13. Changes to this policy

We may update this Privacy Policy. If changes are material, we will notify you via in-app notice or email and update the "Effective date" at the top. Continued use of the App after changes indicates acceptance.

14. Legal bases for EU users

If you are in the EU, our legal bases for processing personal data include:

• Performance of a contract (providing the App).
• Compliance with a legal obligation.
• Legitimate interests (app improvement, fraud prevention), balanced against your rights.
• Consent — where required (e.g., sensitive health data), we will obtain explicit consent.

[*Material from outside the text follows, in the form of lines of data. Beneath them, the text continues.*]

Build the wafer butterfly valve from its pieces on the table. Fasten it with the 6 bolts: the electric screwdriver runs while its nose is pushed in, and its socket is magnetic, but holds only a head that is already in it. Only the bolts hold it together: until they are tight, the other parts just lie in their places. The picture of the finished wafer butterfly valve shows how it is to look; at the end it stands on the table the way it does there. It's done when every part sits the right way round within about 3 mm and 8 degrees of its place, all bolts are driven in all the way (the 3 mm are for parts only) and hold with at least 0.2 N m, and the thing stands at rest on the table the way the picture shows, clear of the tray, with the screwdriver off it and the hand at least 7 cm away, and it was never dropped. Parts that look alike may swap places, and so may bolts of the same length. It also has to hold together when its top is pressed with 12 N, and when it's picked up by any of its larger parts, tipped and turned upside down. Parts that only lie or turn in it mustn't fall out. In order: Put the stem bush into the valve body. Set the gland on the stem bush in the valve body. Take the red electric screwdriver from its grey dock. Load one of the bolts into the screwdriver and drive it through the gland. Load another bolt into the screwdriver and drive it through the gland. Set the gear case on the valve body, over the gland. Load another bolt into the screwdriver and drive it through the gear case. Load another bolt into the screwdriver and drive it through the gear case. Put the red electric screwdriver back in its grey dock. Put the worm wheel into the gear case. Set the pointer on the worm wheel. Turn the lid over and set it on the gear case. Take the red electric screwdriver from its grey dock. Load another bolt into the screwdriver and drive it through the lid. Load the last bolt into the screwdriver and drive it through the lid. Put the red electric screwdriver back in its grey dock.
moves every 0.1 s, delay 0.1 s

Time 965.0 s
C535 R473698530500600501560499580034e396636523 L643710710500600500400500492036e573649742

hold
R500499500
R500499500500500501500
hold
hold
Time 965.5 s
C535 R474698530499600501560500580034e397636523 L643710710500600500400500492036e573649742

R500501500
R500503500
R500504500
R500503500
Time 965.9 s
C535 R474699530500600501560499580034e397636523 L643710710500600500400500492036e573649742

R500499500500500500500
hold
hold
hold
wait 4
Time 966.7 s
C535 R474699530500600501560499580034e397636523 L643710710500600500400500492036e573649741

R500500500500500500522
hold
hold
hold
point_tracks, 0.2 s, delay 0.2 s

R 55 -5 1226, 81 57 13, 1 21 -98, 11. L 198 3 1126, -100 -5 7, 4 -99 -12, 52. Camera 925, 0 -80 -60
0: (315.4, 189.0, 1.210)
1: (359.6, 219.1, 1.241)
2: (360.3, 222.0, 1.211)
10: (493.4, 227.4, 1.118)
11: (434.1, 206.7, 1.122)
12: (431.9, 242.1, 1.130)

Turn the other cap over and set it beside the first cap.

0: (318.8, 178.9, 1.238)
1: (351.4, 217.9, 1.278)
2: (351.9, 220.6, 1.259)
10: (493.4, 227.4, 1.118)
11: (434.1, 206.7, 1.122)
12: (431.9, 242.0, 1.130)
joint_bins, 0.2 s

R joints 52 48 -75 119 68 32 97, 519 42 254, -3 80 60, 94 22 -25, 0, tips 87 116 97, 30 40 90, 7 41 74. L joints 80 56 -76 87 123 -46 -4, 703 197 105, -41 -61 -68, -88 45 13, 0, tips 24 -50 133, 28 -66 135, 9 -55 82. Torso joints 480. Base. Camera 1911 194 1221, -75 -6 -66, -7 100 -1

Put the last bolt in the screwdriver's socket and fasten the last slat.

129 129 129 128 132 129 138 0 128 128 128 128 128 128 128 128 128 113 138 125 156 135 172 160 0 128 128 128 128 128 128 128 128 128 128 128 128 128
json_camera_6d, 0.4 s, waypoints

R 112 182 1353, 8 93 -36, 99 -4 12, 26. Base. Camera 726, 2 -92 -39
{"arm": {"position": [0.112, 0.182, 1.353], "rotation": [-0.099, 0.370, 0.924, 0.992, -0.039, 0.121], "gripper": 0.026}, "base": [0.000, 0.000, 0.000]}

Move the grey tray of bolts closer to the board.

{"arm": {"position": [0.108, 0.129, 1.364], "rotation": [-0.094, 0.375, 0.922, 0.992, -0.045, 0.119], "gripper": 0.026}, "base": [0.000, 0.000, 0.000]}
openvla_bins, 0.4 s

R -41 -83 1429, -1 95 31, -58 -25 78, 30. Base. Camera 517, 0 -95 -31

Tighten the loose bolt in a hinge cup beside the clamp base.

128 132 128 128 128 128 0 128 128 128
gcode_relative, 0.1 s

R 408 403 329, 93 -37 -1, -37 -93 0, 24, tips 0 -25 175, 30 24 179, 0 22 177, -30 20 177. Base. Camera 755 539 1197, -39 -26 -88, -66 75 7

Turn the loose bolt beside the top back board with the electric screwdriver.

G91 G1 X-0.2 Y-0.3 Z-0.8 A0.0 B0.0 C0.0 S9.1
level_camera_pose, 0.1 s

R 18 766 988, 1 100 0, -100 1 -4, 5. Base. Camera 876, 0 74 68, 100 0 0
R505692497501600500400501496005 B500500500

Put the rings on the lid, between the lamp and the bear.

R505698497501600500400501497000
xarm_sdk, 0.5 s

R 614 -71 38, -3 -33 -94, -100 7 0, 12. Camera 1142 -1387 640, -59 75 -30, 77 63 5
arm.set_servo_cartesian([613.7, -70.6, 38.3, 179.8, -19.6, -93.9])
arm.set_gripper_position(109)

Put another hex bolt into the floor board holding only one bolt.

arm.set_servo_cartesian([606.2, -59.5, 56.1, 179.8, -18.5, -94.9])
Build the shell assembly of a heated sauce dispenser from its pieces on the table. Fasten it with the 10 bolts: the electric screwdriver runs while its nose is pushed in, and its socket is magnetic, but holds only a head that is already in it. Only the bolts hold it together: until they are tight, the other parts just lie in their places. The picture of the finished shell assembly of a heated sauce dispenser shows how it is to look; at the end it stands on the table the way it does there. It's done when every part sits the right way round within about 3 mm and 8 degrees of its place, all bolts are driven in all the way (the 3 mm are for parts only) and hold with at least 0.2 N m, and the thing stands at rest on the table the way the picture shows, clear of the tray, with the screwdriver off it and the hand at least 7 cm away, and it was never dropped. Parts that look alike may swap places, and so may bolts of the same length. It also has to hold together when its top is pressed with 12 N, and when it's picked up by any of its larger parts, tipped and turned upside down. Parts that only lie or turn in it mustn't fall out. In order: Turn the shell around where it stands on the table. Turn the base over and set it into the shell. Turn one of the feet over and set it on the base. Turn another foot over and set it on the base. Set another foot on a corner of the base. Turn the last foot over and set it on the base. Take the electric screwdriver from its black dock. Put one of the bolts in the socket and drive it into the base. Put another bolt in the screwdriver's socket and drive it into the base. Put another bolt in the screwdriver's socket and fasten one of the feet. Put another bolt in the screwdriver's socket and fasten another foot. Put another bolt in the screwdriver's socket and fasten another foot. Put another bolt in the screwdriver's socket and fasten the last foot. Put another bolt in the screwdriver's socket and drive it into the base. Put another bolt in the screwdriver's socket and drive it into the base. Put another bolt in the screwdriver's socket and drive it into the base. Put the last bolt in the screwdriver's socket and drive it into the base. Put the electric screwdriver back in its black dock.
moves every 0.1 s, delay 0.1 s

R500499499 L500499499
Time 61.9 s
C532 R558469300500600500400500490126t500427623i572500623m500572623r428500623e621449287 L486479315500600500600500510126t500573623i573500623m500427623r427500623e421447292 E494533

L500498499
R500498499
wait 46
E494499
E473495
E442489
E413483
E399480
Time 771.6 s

15. CCPA & California residents

If you are a California resident, you may have additional rights under the CCPA, such as the right to opt-out of the sale of personal information and the right to request deletion. To submit a request, email info@creswave.co.ke.

16. Google Play disclosures

• We accurately disclose data collection and sharing in the Google Play Data safety form.
• If we collect location, contacts, or phone numbers, it is only with explicit user permission and for clearly stated features.
• If the app integrates advertising or advertising identifiers, that is stated above.

Make sure you keep the Google Play Data safety form synchronized with this policy and with actual app behavior.

17. Third-party links

The App may contain links to third-party websites. We are not responsible for their privacy practices. Review those sites’ privacy policies before providing information.